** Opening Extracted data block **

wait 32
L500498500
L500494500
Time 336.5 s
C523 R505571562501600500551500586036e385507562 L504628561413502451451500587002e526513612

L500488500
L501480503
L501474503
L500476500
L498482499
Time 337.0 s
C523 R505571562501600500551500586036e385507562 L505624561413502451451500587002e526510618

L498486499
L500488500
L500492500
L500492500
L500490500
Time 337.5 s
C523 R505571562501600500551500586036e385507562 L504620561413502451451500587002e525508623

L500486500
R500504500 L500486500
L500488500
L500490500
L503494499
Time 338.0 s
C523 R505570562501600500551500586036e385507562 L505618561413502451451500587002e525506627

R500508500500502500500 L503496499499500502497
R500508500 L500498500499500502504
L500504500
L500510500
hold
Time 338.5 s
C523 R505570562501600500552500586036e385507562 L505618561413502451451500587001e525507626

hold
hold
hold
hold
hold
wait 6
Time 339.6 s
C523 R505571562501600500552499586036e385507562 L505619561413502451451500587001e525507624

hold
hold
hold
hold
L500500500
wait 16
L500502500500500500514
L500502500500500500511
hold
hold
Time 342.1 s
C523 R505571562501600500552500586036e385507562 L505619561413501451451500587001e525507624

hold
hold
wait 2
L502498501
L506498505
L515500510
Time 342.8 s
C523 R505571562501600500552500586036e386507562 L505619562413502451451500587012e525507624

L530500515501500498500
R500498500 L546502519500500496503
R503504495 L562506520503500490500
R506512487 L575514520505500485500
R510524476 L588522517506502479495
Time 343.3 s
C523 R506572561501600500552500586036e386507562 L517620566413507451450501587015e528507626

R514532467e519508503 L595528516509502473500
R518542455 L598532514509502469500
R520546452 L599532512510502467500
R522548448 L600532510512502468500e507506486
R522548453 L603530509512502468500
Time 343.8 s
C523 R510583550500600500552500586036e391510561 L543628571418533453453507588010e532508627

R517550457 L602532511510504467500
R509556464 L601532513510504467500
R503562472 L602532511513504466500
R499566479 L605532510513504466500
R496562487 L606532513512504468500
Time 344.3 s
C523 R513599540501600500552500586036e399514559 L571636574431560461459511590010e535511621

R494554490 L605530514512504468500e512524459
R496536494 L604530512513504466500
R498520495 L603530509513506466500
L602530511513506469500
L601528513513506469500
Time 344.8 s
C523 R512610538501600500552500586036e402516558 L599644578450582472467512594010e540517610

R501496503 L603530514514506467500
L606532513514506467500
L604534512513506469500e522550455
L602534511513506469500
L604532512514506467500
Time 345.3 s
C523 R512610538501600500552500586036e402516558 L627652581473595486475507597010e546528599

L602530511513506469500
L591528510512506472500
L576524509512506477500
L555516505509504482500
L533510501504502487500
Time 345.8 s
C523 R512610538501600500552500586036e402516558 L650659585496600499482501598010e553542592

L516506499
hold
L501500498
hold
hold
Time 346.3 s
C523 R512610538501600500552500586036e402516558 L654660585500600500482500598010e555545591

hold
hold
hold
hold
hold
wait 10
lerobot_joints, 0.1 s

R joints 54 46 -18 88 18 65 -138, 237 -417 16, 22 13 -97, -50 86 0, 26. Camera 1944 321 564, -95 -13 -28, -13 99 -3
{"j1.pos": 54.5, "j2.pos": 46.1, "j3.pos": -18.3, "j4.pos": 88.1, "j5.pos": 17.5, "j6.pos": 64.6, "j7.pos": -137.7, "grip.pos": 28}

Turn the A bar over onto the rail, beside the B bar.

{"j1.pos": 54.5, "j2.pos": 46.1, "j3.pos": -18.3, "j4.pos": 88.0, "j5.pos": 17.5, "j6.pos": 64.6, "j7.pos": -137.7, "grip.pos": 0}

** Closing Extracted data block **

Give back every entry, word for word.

wait 32
L500498500
L500494500
Time 336.5 s
C523 R505571562501600500551500586036e385507562 L504628561413502451451500587002e526513612

L500488500
L501480503
L501474503
L500476500
L498482499
Time 337.0 s
C523 R505571562501600500551500586036e385507562 L505624561413502451451500587002e526510618

L498486499
L500488500
L500492500
L500492500
L500490500
Time 337.5 s
C523 R505571562501600500551500586036e385507562 L504620561413502451451500587002e525508623

L500486500
R500504500 L500486500
L500488500
L500490500
L503494499
Time 338.0 s
C523 R505570562501600500551500586036e385507562 L505618561413502451451500587002e525506627

R500508500500502500500 L503496499499500502497
R500508500 L500498500499500502504
L500504500
L500510500
hold
Time 338.5 s
C523 R505570562501600500552500586036e385507562 L505618561413502451451500587001e525507626

hold
hold
hold
hold
hold
wait 6
Time 339.6 s
C523 R505571562501600500552499586036e385507562 L505619561413502451451500587001e525507624

hold
hold
hold
hold
L500500500
wait 16
L500502500500500500514
L500502500500500500511
hold
hold
Time 342.1 s
C523 R505571562501600500552500586036e385507562 L505619561413501451451500587001e525507624

hold
hold
wait 2
L502498501
L506498505
L515500510
Time 342.8 s
C523 R505571562501600500552500586036e386507562 L505619562413502451451500587012e525507624

L530500515501500498500
R500498500 L546502519500500496503
R503504495 L562506520503500490500
R506512487 L575514520505500485500
R510524476 L588522517506502479495
Time 343.3 s
C523 R506572561501600500552500586036e386507562 L517620566413507451450501587015e528507626

R514532467e519508503 L595528516509502473500
R518542455 L598532514509502469500
R520546452 L599532512510502467500
R522548448 L600532510512502468500e507506486
R522548453 L603530509512502468500
Time 343.8 s
C523 R510583550500600500552500586036e391510561 L543628571418533453453507588010e532508627

R517550457 L602532511510504467500
R509556464 L601532513510504467500
R503562472 L602532511513504466500
R499566479 L605532510513504466500
R496562487 L606532513512504468500
Time 344.3 s
C523 R513599540501600500552500586036e399514559 L571636574431560461459511590010e535511621

R494554490 L605530514512504468500e512524459
R496536494 L604530512513504466500
R498520495 L603530509513506466500
L602530511513506469500
L601528513513506469500
Time 344.8 s
C523 R512610538501600500552500586036e402516558 L599644578450582472467512594010e540517610

R501496503 L603530514514506467500
L606532513514506467500
L604534512513506469500e522550455
L602534511513506469500
L604532512514506467500
Time 345.3 s
C523 R512610538501600500552500586036e402516558 L627652581473595486475507597010e546528599

L602530511513506469500
L591528510512506472500
L576524509512506477500
L555516505509504482500
L533510501504502487500
Time 345.8 s
C523 R512610538501600500552500586036e402516558 L650659585496600499482501598010e553542592

L516506499
hold
L501500498
hold
hold
Time 346.3 s
C523 R512610538501600500552500586036e402516558 L654660585500600500482500598010e555545591

hold
hold
hold
hold
hold
wait 10
lerobot_joints, 0.1 s

R joints 54 46 -18 88 18 65 -138, 237 -417 16, 22 13 -97, -50 86 0, 26. Camera 1944 321 564, -95 -13 -28, -13 99 -3
{"j1.pos": 54.5, "j2.pos": 46.1, "j3.pos": -18.3, "j4.pos": 88.1, "j5.pos": 17.5, "j6.pos": 64.6, "j7.pos": -137.7, "grip.pos": 28}

Turn the A bar over onto the rail, beside the B bar.

{"j1.pos": 54.5, "j2.pos": 46.1, "j3.pos": -18.3, "j4.pos": 88.0, "j5.pos": 17.5, "j6.pos": 64.6, "j7.pos": -137.7, "grip.pos": 0}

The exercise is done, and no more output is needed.